What has driven performance in FY14?
  • Continuing to show signs of concern in its asset quality, ICICI Bank ended FY14 with sluggish pace of growth in credit and further rise in restructured loans. The improved CASA proportion however came handy and helped the bank improve its net interest margins at a time when most other are feeling the pressure of higher cost. The bank's NIMs at 3.3% at the end of March quarter is higher than 3.1% in March 2013. It has also managed to retain margins at the same level for the past 5 quarters. In terms of loan growth and deposit growth, ICICI Bank's numbers have come in line with the growth rate posted by most of its private sector peers.

    On the assets side, ICICI Bank has kept the proportion of corporate advances in check and reduced the SME exposure. However most of the incremental lending was to the retail segment. The upside in margins (NIMs) may be capped going forward with a possibility of rise in interest costs.

    Loan growth focus shifts from corporate to retail
      FY13 % of total FY14 % of total Change
    Advances 2,902,490   3,387,030   16.7%
    Retail 1,073,921 37.0% 1,320,942 39.0% 23.0%
    Corporate 943,309 32.5% 1,019,496 30.1% 8.1%
    SME 150,929 5.2% 149,029 4.4% -1.3%
    International 734,330 25.3% 897,563 26.5% 22.2%
    Deposits 2,926,140   3,319,140   13.4%
    CASA 1,225,770 41.9% 1,423,780 42.9% 16.2%
    Term deposits 1,700,370 58.1% 1,895,360 57.1% 11.5%

  • The bank had 0.5% of its investments in security receipts of asset reconstruction companies and credit derivative exposure (on and off balance sheet) at the end of March 2014.

  • The gross NPAs (non performing assets) in absolute terms have gone up by 9% over the past 12 months. However the steep rise in restructured loans signal possibility of spike in gross NPAs going forward. Net NPAs rose to 0.8% of advances in FY14, from 0.64% in FY13. The restructured loans (up 98% YoY) stood at 3.1% of advances in March 2014 as against 1.8% in March 2013. The gross NPAs in retail loan portfolio stood at 4.4% of advances as against 3.8% in March 2013. The NPA coverage ratio stood at 68.6%. Going forward, the bank remains vulnerable to NPA risks emanating from its exposure to the power sector, particularly SEBs (state electricity boards).

  • Fee income (up 13% YoY) constituted 32.6% of ICICI Bank's total income in FY14 as against 34.7% in FY13. In 2QFY14, ICICI Bank fully recognized the mark-to-market provisions of Rs 2.8 bn on its investment portfolio. Also the bank transferred SLR securities to the tune of Rs 23 bn from AFS and HFT category to HTM category, thereby taking write down of Rs 100 m on account of the movement of bond yields.

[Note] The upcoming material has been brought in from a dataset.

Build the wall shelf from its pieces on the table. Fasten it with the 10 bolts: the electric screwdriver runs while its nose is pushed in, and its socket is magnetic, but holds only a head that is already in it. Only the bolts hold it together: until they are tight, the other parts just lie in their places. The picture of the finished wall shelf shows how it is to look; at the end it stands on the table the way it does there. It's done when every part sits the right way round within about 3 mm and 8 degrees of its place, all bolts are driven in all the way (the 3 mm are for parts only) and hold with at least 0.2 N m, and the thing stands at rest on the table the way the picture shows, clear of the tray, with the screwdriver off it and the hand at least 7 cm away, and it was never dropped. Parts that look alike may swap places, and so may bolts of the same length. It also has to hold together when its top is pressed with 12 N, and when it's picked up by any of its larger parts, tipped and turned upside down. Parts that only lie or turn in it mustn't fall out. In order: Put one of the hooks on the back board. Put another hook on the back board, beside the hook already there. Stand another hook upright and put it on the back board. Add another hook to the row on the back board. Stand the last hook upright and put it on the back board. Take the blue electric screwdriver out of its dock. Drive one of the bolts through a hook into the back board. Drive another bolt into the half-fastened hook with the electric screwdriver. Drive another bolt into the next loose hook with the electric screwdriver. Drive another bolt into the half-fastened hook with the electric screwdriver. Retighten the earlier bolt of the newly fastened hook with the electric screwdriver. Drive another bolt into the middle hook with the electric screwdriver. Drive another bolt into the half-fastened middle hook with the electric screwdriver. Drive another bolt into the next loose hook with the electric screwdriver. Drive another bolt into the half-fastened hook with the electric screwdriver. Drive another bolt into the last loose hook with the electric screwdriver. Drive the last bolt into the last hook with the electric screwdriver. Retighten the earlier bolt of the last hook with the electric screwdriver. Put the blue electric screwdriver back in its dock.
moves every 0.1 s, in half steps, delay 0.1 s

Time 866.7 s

  • Lower the direct marketing costs helped ICICI Bank bring down the cost to income ratio to 38% in FY14 from 40% in FY13. The return on equity however remained subdued at 14.9% at the end of FY14.
What to expect?
At the current price of Rs 1,258, the stock is trading at a multiple of 1.6 times our estimated FY16 consolidated adjusted book value (excluding insurance businesses). The bank's performance has been in line with our estimates with regard to profit growth for the full year. However that is essentially due to lower costs and higher net interest margins. The balance sheet growth has come in slightly lower than we had estimated. Moreover the slippage in asset quality remains high. While growth will continue at a muted pace in the near term, ICICI Bank is well capitalized to take advantage of lending opportunities as and when the economy picks up.

Worth noting that we value ICICI Bank at a relative discount to private sector peers due the bank's past history of risky operations and managerial decision making. We are in the process of reviewing our estimates for the bank and will soon update subscribers with the FY17 target price and updated view on the stock.